Two streets were to be paved in the present district, each of them being two blocks in length. The two streets proposed to be paved run east and west and are parallel to each other and are connected with paved streets on each end. It will be seen from our statement of facts that the witnesses differed widely in their judgment or opinion as to whether the proposed improvement would enhance the value of the property to the amount of the special assessment against it.

The assessors and witnesses for the improvement district testified that the property would be enhanced in value in the amount assessed against each lot in the district, but they in the main contented themselves with the general statement that they were familiar with real estate values in Fort Smith and believed this to be true. According to the testimony of Noe, one of the assessors, they began by getting an estimate of the cost of the paving from the engineer of the district, and thus obtained the amount necessary to be raised by means of the assessments. He said their purpose was to charge each lot in proportion to the entire amount, figuring five per cent. for the improvement. This is a proper matter for consideration in testing the credibility to be given this witness. Doubtless his judgment was at least unconsciously affected in the assessment by the knowledge that the *414 assessments of benefits must be high enough to cover the estimated cost of the improvement and leave a margin for unforeseen contingencies. The test is whether the general value of the property will be enhanced to the amount of the assessment.

The testimony for the witnesses for the property owners was directly contrary to that of the witnesses for the district. The witnesses for the property owners stated positively that the property of appellants is not worth the cost of the improvement or of the assessment of benefits against the property. They stated that no one would assume the burden of the cost of the assessment upon the property, for the property. They stated that under present conditions, which have existed for more than two years, no one would buy the property and improve it with the probability of having to pay the assessment of benefits levied against it. They stated that the property had no salable value for any reasonable amount, and that it would have to be greatly sacrificed in order to sell it at all. They stated further that if the property was sold for speculative purposes, it could not be given away to any one who would pay the assessment of benefits against it. While witnesses for the defendant contradict this testimony, they all admit that there has been no market for the property of this kind for the past year.
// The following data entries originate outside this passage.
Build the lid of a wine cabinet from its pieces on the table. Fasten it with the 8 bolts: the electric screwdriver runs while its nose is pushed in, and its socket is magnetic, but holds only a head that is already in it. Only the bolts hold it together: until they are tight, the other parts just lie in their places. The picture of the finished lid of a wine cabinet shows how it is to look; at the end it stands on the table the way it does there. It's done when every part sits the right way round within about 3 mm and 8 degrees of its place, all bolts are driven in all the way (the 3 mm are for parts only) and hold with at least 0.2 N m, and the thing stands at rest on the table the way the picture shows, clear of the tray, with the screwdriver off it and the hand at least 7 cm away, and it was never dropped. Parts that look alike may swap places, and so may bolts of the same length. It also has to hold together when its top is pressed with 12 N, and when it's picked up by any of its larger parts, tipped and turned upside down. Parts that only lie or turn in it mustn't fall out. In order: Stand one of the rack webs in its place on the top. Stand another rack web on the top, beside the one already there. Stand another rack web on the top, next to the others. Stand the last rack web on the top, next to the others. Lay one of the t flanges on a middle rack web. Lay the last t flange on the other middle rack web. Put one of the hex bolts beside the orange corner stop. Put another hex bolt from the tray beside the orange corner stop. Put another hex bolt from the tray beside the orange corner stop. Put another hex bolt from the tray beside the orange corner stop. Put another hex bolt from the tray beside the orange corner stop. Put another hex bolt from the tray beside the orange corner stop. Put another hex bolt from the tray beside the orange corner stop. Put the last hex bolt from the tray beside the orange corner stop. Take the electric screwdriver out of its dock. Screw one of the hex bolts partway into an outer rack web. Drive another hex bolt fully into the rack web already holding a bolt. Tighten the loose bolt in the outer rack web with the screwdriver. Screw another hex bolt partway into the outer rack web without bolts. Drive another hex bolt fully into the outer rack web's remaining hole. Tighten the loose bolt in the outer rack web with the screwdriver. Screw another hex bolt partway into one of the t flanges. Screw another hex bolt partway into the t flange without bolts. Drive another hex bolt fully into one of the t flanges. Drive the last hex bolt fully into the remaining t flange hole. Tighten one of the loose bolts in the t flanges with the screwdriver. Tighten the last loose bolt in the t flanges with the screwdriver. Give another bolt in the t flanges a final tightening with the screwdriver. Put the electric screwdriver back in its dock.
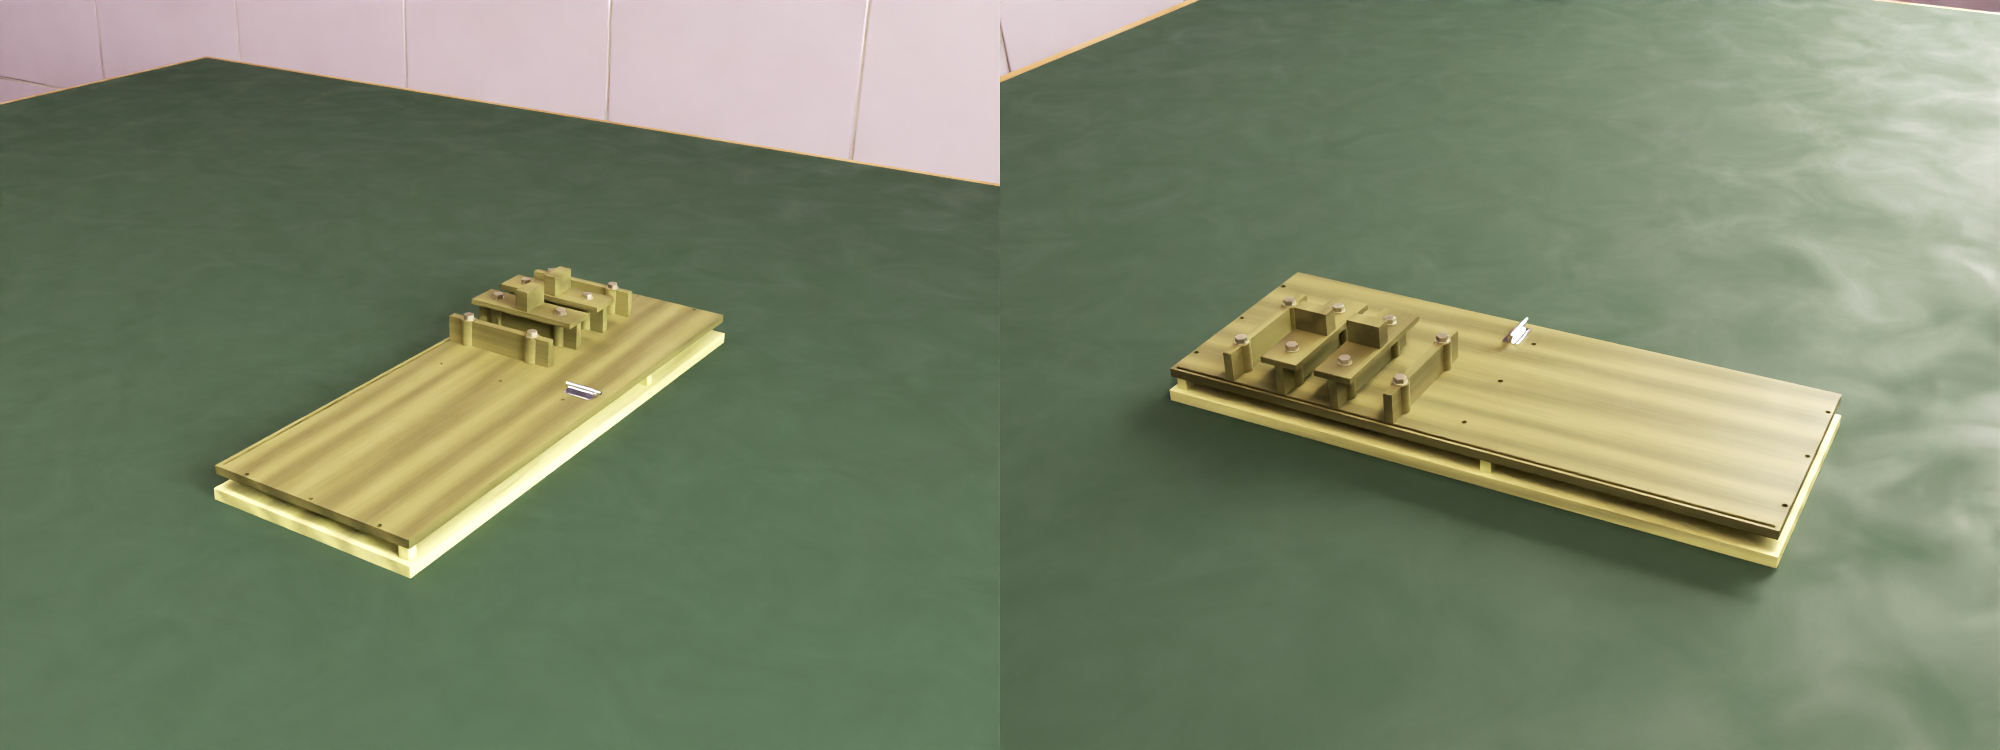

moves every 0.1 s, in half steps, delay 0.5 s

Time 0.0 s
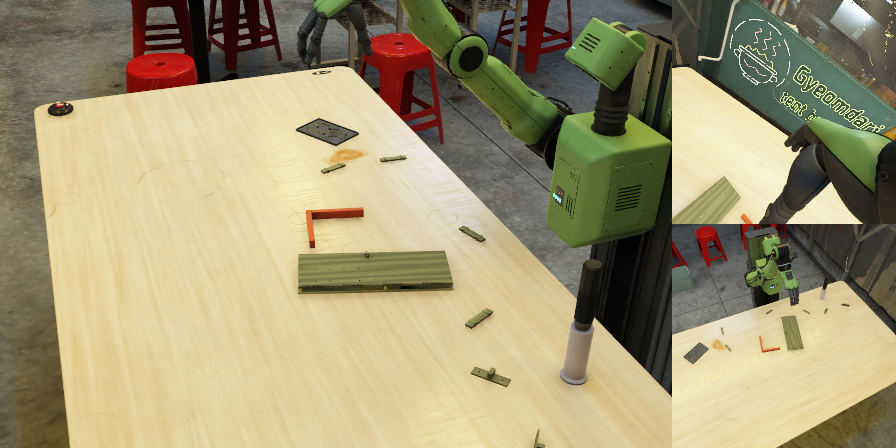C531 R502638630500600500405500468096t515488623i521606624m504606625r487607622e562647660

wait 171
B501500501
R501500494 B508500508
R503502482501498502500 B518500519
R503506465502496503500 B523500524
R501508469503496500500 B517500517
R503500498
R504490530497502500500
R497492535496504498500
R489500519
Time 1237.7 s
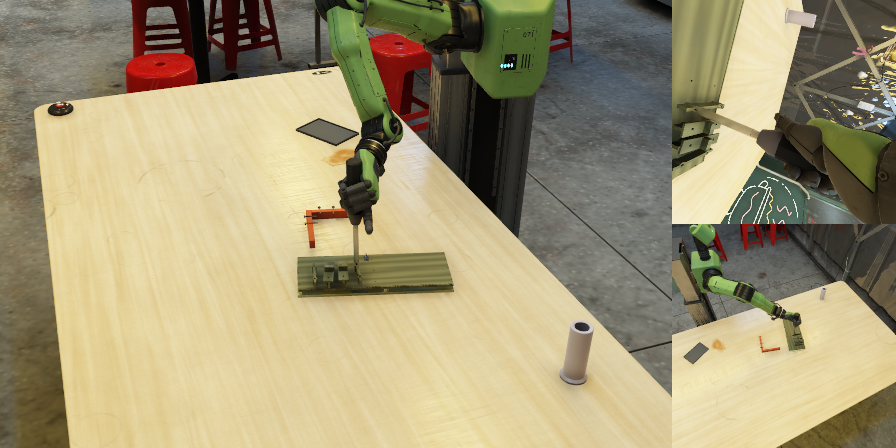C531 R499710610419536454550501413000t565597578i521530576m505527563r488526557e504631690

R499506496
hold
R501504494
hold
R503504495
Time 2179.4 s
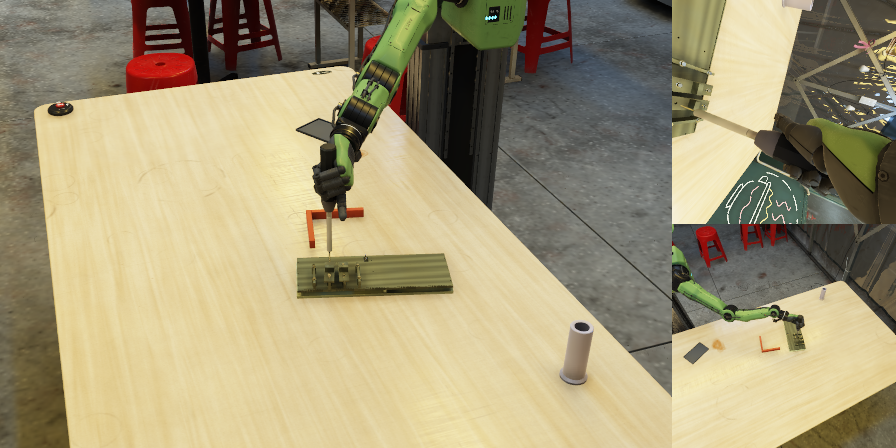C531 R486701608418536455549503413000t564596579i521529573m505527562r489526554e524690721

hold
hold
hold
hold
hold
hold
It does not make any difference whether the general depression and the financial condition of the country caused this or whether there are other extraneous causes for it. The test is whether the property will be enhanced in value to the amount of the special benefits assessed against it. As we have already seen, where lands are improved by legislative action for a public improvement, the cost of such improvement may only be imposed on the property to the extent of the special or peculiar advantages received by it. In this way it is not considered that the property of the individual or any part of it is taken from him for the public use, for the reason that he is compensated by the enhancement of the value of his property. In short, the principle is only applicable where *415 the assessed benefits is commensurate to the burden. If the sum is exacted of the property owner in excess of the enhanced value, then to that extent private property is taken for public use without just compensation to the owner.

A majority of the court is of the opinion that, when the situation of the property and the conditions existing at the time the assessment of benefits was made are considered, the assessors levied against the property of appellant an amount of benefits substantially in excess of any enhancement in the value of the property, and that the chancellor erred in not so holding. Therefore the decree will be reversed, and the cause will be remanded for further proceedings in accordance with the principles of equity and not inconsistent with this opinion. It is so ordered.

Justices SMITH, KIRBY and McHANEY dissent.